Way back in Santa Marta, after paying for our lunch at a bayside restaurant, I turned to go next door and follow Kate into the souvenir shop. When I put my foot out, only open air was available. There was a step, in the same white tile as the floor, and I didn’t notice it.

At the time I was proud of my ability to react quickly, turning back and onto the upper floor where my other foot already resided.

However. In so doing I wrenched my back. That’s how I got the foot back on the same surface as my other one, whipping my back around while my planted foot remained steady.

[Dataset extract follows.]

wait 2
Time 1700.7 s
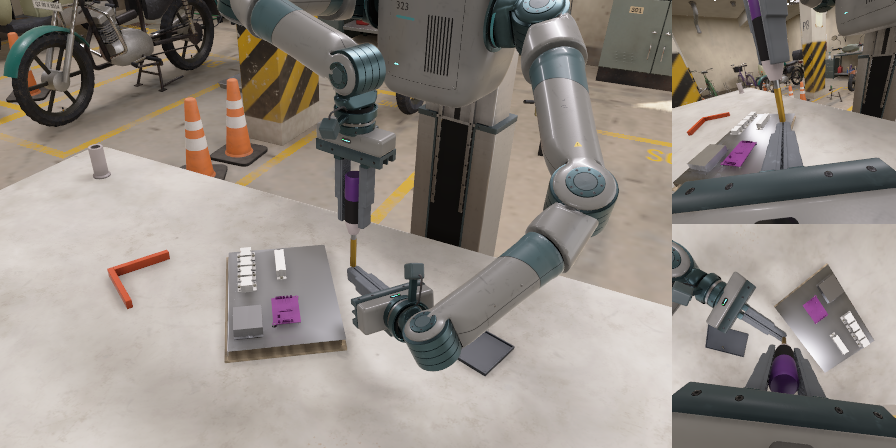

Since that afternoon, our first port in South America and our first one of this trip, I’ve had a sore back. It’s gone up and down in inflammation, mostly background noise, but today I torqued it again. This time I can’t move easily, even with some significant pain meds Kate has along. That means that, though Buenos Aires is within walking distance, I can’t walk the distance. So. No wandering around here, which I had very much wanted to do. Mark O. gave me a neighborhood, San Telmo, and it sounds wonderful. Maybe next circumnavigation of South America.

As Evita said, don’t cry for me, Argentina.

Tomorrow we head out onto to the pampas by bus so I’ll see some of it on the way there. Also, we’re here overnight again tomorrow night, so perhaps I’ll have a shot then. Gauchos and boleros.

Even so, the travel malaise I spoke about in recent blogs has abated and I’m eager to get outside.

We watched cormorants or grebes today, flying between our ship and the Log-In Pantanal, a cargo ship being loaded just across the way. These birds are fish eaters, with the ability, like loons, to turn and suddenly disappear under the water. When one comes up with a silvery, squiggly catch, the race is on to get it eaten. The others flock to the successful bird, flail around, trying to knock the fish out and eat it themselves. In one scrum I watched the fish passed among five different birds until one of them got that long neck pointed skyward and let the fish slide in.

We are in shirt sleeve weather here, perhaps 80-82 and sunny, a change from the cloudy jacket weather of the Chilean fjords and Ushuaia.

Got good news today. We discovered that our checked bags going home have a 70 pound weight limit. That means we should be able to check bags without penalties and carry our fragile treasures on board.